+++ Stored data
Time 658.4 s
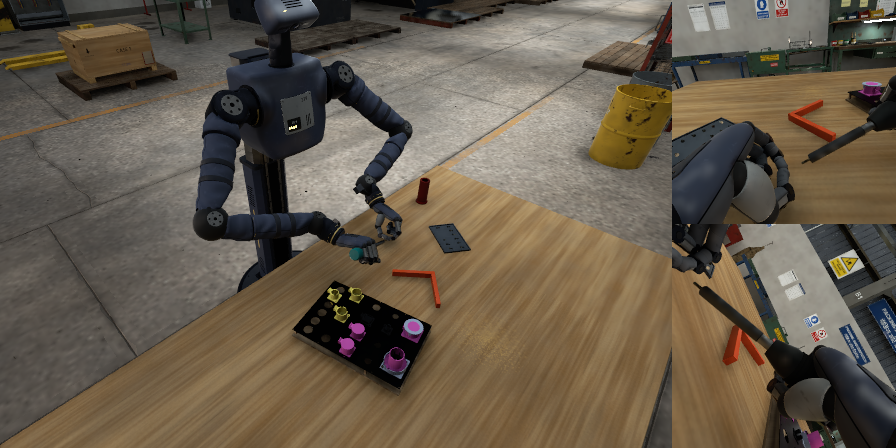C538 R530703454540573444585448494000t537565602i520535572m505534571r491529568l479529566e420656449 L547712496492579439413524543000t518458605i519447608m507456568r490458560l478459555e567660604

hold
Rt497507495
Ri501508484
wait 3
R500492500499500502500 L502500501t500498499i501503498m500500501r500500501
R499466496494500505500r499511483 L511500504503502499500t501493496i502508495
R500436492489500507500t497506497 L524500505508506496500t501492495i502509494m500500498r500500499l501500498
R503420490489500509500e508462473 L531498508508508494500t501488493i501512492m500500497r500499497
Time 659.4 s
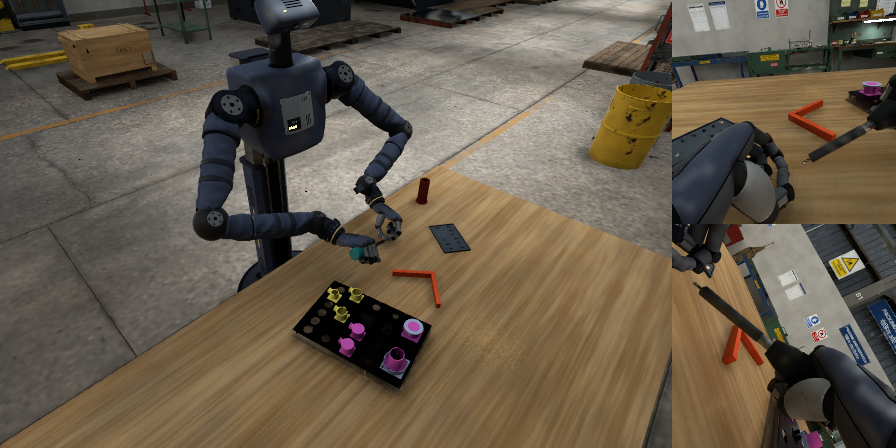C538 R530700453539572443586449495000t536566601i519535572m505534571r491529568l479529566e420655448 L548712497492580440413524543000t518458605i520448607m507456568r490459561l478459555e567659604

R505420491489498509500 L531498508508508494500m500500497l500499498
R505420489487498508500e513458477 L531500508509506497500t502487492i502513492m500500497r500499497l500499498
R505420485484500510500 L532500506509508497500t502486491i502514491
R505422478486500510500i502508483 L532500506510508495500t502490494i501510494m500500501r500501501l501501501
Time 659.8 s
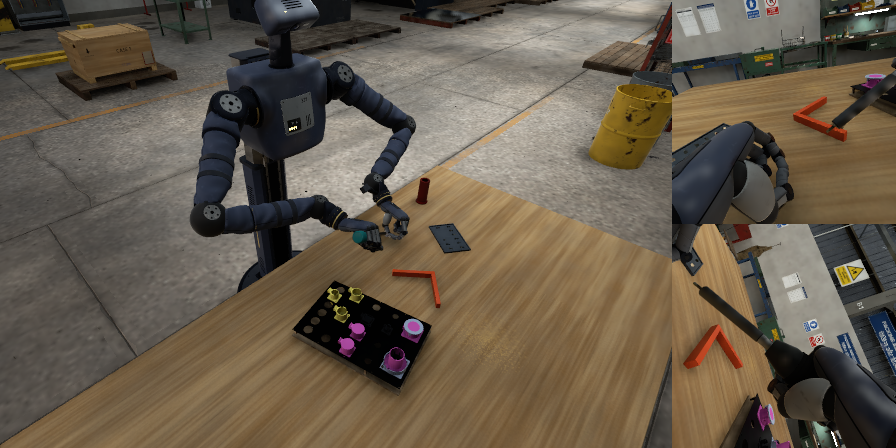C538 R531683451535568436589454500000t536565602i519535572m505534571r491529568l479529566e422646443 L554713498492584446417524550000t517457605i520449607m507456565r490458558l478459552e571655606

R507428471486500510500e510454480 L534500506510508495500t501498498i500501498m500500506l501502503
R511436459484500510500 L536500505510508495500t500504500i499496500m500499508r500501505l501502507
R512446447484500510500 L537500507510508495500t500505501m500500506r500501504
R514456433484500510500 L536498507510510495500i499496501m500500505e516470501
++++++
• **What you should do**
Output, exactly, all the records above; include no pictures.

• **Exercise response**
Time 658.4 s
C538 R530703454540573444585448494000t537565602i520535572m505534571r491529568l479529566e420656449 L547712496492579439413524543000t518458605i519447608m507456568r490458560l478459555e567660604

hold
Rt497507495
Ri501508484
wait 3
R500492500499500502500 L502500501t500498499i501503498m500500501r500500501
R499466496494500505500r499511483 L511500504503502499500t501493496i502508495
R500436492489500507500t497506497 L524500505508506496500t501492495i502509494m500500498r500500499l501500498
R503420490489500509500e508462473 L531498508508508494500t501488493i501512492m500500497r500499497
Time 659.4 s
C538 R530700453539572443586449495000t536566601i519535572m505534571r491529568l479529566e420655448 L548712497492580440413524543000t518458605i520448607m507456568r490459561l478459555e567659604

R505420491489498509500 L531498508508508494500m500500497l500499498
R505420489487498508500e513458477 L531500508509506497500t502487492i502513492m500500497r500499497l500499498
R505420485484500510500 L532500506509508497500t502486491i502514491
R505422478486500510500i502508483 L532500506510508495500t502490494i501510494m500500501r500501501l501501501
Time 659.8 s
C538 R531683451535568436589454500000t536565602i519535572m505534571r491529568l479529566e422646443 L554713498492584446417524550000t517457605i520449607m507456565r490458558l478459552e571655606

R507428471486500510500e510454480 L534500506510508495500t501498498i500501498m500500506l501502503
R511436459484500510500 L536500505510508495500t500504500i499496500m500499508r500501505l501502507
R512446447484500510500 L537500507510508495500t500505501m500500506r500501504
R514456433484500510500 L536498507510510495500i499496501m500500505e516470501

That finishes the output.